Mais le bénéfice n’est pas que pour l’administrateur de l’infrastructure qui sert les données et son comptable : il est aussi et surtout pour l’utilisateur ! Les dalles vectorielles sont en effet beaucoup plus légères que les dalles raster et donc arrivent plus vite, demandent moins de capacité de stockage dans le cache et permettent une meilleure performance d’affichage que le WMTS.

Enfin, comme la gestion de l’affichage est faite par le client et non le serveur, l’utilisateur est sûr d’avoir plus de liberté dans le choix du style.

La personnalisation de l’affichage

Même si les différentes cartographies en ligne proposées par le Géoportail (Scan Express et ses légendes Standard ou Classique, Plan IGN, France Raster, couches thématiques…) répondent à la grande majorité des besoins des utilisateurs, elles ne permettent pas de satisfaire les demandes spécifiques liées aux utilisateurs professionnels. Cela comprend notamment :

  • la personnalisation de la légende (par exemple le choix des couleurs, thèmes à afficher ou masquer) à appliquer aux données,
  • l’affichage des toponymes dans une langue au choix (par exemple pour des cartes touristiques) ou bien leur masquage (fond de carte muet),
  • la sélection des courbes de niveau à afficher (par exemple l’affichage des cotes en pieds, ou la modification de leur densité).

IMAGE MANQUANTE

prototype d'une interface de modification de palette de couleurs sur des tuiles vecteur

La sélection des données

Les tuiles vecteur permettent la sélection fine des données à afficher par filtrage attributaire ou spatial. En effet,
certaines données complexes (telles que les établissmeents d’enseignement ou de santé issus de la BD Uni) sont publiées dans le Géoportail dans des couches distinctes qui regroupent chacune des données hétérogènes (collèges et lycées,
universités et centres de formation professionnelle, écoles privées et écoles publiques, établissements adaptés et écoles « classiques »…).

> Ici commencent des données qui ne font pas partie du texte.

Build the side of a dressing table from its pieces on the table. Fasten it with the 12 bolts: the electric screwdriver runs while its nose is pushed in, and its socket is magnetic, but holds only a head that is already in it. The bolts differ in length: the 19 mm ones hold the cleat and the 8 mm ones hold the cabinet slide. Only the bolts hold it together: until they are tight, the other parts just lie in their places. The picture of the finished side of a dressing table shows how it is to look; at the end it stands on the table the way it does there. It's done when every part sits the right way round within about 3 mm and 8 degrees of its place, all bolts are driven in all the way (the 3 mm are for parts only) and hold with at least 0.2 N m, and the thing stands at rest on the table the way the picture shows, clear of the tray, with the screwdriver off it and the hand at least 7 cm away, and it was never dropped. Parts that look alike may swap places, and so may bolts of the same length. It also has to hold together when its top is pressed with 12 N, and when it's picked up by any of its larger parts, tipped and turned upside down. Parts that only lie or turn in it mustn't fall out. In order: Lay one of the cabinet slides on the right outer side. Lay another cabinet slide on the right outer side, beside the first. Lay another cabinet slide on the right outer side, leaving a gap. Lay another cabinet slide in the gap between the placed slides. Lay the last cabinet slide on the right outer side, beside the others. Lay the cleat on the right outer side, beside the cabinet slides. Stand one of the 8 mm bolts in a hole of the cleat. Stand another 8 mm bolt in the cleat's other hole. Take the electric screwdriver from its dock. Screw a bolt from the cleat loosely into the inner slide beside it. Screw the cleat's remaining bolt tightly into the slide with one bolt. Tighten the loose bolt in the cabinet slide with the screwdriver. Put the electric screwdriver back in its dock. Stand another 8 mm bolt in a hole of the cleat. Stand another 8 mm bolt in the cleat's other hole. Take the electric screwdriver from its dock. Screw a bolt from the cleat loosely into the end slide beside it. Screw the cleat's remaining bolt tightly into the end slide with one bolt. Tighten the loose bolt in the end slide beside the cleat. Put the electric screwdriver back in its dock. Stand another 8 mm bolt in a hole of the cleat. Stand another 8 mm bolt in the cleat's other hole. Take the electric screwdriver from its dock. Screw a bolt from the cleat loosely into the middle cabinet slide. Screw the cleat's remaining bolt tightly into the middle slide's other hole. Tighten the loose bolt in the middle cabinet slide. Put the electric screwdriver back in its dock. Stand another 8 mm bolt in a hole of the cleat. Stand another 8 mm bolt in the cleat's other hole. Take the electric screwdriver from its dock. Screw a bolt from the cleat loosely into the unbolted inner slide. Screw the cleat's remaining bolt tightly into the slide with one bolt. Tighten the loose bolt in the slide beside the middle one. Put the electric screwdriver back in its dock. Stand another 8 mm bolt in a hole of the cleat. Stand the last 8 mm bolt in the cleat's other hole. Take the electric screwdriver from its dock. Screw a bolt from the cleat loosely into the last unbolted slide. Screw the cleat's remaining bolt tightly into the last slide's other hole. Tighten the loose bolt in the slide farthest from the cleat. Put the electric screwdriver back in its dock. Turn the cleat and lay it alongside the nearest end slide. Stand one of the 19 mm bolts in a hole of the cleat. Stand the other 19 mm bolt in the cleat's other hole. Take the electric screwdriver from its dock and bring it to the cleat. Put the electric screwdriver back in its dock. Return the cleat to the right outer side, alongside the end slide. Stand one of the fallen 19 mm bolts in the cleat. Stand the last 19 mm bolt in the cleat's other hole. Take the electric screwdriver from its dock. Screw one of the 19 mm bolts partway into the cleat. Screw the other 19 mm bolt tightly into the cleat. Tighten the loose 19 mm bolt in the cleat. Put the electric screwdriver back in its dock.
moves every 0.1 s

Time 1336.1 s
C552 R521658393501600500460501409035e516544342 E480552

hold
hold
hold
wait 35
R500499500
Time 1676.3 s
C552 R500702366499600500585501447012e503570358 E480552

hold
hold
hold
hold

Mais la classification actuellement choisie par l’IGN pour l’affichage sur le Géoportail ne correspond pas forcément à l’usage qu’en a l’utilisateur : redonnons-lui le pouvoir !

Et même la 3D !

Les tuiles vecteur permettent l’utilisation des données dans les applications 3D (en particulier iTowns). Cela comprend :
- l’affichage d’objets à partir de modèle et des champs des données : par exemple, l’affichage de bâtiments extrudés au lieu de simples « emprises » pour la couche Bâtiments, ou l’affichage d’arbres en 3D selon l’essence connue dans la BD Forêt,
- affichage des pictogrammes et des toponymes en 2D au-dessus de la carte et orientation indépendante de l’orientation de la carte.

IMAGE MANQUANTE

une vue 3D dans iTowns de bâtiments en vecteur "extrudé"

Et les inconvénients ?

Y a-t-il un prix à payer à utiliser des tuiles vecteur ?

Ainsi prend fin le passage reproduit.